What do you like best about Sigma?
Sigma is awesome at making data accessible and editable for non-technical users, requiring minimal tech background to use effectively. If the data is modeled optimally for Sigma, this creates a great user experience, for fast performance as well as ease of editing for those non-technical users. As with any tool though, technical users can focus more on driving business value than spending too much time improving query durations.
Their writeback feature is very helpful. It's something that other BI tools should take note of, in my experience, no one does writeback better than Sigma. We can have a functional application like experience, where users can input values, tweak assumptions and scenario plan, without ever leaving the report.

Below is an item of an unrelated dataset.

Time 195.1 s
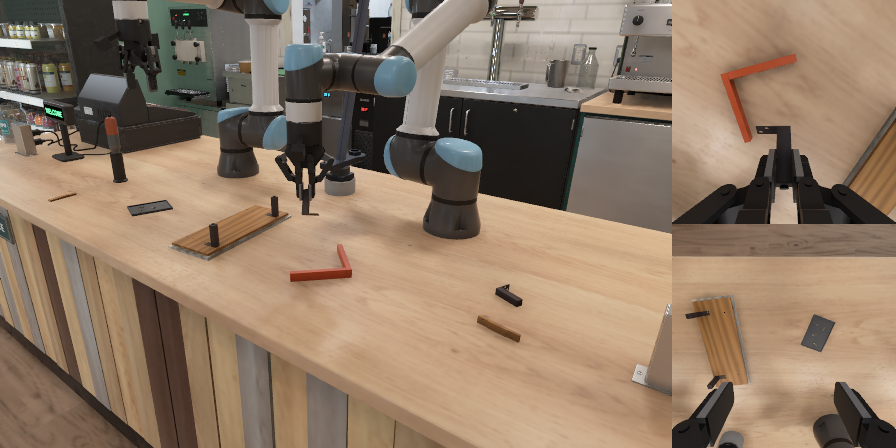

Ai functionality is very cool and intuitive. While Ask Sigma has room for improvement, I do appreciate where this is headed. Things like Explain this Chart is a wow factor, and is actually useful.
Their support chat is great. We used it heavily at the beginning of our implementation. Review collected by and hosted on G2.com.
What do you dislike about Sigma?
Sigma takes a very literal approach to data handling, in contrast to Power BI's more abstract methodology. This fundamental difference has significant implications for performance and cost management.
Cost and Performance Considerations
Cloud Warehouse Costs:
Sigma's literal data handling approach can lead to substantially higher cloud warehouse costs if not managed carefully. The platform requires more compute resources to execute operations compared to alternatives.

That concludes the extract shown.